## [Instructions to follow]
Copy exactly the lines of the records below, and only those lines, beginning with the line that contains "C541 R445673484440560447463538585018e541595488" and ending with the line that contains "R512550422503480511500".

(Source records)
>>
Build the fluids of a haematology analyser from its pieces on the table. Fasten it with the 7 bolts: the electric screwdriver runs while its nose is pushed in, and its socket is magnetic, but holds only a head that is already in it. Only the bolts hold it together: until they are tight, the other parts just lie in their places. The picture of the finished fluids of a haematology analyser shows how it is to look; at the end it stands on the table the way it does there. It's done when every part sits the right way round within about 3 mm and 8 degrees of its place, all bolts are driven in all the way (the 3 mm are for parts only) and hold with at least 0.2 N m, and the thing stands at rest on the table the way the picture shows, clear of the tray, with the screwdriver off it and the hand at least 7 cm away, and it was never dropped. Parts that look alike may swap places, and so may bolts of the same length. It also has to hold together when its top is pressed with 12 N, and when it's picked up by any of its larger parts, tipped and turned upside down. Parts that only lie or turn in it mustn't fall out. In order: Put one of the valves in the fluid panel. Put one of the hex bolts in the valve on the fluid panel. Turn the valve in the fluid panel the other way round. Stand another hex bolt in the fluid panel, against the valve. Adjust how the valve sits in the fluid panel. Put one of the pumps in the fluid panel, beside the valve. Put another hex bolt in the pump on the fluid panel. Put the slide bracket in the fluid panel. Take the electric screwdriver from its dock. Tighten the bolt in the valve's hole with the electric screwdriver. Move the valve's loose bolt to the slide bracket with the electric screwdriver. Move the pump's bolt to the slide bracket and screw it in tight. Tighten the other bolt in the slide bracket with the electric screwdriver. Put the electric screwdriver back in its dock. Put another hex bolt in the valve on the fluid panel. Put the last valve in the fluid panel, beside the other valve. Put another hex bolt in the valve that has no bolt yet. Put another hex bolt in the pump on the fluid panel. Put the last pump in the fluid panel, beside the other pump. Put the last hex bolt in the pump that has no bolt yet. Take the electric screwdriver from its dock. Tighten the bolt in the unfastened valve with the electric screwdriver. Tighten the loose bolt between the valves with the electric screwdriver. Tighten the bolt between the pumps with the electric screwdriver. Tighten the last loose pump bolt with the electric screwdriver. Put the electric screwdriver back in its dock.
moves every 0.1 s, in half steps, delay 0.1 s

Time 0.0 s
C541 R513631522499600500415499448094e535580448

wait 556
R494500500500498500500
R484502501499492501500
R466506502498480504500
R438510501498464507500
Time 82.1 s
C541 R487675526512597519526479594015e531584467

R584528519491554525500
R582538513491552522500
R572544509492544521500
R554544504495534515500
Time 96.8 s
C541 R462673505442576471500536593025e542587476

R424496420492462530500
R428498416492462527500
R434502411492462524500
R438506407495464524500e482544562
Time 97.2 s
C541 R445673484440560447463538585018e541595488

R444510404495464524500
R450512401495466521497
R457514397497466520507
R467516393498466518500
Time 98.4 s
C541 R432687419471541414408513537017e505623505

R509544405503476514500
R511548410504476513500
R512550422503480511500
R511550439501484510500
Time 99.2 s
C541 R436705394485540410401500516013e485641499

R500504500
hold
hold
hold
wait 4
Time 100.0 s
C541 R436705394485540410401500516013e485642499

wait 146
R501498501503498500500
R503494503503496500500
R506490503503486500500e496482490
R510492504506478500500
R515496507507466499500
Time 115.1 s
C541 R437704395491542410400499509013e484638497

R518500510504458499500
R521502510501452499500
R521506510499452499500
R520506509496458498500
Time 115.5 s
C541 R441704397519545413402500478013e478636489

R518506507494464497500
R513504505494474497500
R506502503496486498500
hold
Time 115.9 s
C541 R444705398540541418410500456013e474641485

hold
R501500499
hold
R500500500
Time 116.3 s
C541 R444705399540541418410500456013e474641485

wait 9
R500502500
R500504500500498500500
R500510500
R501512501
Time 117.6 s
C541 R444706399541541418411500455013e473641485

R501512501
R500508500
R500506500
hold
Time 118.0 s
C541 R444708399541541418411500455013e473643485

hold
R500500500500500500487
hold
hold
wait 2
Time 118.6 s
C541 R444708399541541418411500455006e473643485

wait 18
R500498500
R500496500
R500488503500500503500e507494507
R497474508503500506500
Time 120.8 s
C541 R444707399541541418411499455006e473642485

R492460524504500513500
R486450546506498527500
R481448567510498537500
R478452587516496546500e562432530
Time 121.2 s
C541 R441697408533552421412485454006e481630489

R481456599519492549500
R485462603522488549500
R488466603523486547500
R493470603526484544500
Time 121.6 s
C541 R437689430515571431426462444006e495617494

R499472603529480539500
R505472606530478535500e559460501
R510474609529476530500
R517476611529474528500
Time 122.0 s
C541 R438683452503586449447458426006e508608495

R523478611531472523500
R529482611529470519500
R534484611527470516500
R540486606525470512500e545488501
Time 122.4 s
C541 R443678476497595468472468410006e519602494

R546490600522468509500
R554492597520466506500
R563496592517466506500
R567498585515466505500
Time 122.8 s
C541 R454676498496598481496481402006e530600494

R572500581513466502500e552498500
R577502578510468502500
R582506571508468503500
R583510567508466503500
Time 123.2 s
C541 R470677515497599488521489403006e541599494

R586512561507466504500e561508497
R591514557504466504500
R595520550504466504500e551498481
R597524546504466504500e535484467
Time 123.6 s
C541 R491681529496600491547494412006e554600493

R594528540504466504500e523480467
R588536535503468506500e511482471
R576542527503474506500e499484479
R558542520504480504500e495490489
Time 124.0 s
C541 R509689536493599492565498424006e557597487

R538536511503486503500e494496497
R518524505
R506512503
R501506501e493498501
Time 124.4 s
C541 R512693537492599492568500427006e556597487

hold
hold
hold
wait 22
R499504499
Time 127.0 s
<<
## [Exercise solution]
C541 R445673484440560447463538585018e541595488

R444510404495464524500
R450512401495466521497
R457514397497466520507
R467516393498466518500
Time 98.4 s
C541 R432687419471541414408513537017e505623505

R509544405503476514500
R511548410504476513500
R512550422503480511500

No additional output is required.